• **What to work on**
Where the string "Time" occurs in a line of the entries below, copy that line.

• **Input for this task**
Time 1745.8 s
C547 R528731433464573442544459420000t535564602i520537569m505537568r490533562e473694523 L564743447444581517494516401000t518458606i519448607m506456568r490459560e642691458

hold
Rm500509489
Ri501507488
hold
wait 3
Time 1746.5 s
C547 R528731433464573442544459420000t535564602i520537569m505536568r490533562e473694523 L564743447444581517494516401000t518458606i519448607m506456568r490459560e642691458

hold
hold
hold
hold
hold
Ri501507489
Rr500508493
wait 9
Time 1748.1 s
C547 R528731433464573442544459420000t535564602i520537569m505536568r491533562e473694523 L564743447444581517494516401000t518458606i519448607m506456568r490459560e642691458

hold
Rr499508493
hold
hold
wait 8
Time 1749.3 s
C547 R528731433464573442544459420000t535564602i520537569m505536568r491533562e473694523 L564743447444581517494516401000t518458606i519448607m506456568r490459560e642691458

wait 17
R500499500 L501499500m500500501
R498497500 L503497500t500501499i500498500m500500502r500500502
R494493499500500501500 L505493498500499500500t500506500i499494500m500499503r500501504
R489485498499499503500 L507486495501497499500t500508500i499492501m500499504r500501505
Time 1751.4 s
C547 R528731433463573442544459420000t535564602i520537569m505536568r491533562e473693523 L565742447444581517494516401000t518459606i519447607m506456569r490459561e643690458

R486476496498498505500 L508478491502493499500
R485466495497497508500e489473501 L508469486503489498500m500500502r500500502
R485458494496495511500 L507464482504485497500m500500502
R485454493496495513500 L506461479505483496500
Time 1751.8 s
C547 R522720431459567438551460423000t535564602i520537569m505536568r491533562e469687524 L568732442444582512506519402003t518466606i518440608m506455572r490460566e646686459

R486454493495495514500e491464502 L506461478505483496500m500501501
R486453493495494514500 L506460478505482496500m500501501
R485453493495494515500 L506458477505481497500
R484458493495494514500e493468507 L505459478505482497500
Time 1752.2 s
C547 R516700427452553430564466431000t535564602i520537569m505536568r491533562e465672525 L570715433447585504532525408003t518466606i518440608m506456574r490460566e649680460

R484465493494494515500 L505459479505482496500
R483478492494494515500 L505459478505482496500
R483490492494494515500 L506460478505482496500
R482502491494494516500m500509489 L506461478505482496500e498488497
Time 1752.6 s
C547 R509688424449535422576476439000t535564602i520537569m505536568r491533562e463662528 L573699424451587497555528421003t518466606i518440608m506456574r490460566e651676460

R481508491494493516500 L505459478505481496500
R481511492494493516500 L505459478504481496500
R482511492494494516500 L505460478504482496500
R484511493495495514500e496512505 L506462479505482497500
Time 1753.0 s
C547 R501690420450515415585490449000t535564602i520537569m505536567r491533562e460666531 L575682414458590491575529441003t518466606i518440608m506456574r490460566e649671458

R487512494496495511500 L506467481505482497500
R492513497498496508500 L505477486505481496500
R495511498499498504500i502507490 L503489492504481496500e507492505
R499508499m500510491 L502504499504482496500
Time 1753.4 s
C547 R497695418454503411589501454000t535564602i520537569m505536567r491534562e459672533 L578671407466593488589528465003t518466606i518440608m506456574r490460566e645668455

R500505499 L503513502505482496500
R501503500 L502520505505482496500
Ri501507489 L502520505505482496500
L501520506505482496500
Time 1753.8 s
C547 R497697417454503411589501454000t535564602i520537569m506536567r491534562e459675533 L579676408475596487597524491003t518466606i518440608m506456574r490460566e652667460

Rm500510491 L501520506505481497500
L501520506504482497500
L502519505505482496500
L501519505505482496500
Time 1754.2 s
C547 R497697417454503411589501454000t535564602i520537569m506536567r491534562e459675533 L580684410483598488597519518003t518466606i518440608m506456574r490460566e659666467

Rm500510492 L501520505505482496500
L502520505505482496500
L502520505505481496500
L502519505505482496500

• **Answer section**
Time 1745.8 s
Time 1746.5 s
Time 1748.1 s
Time 1749.3 s
Time 1751.4 s
Time 1751.8 s
Time 1752.2 s
Time 1752.6 s
Time 1753.0 s
Time 1753.4 s
Time 1753.8 s
Time 1754.2 s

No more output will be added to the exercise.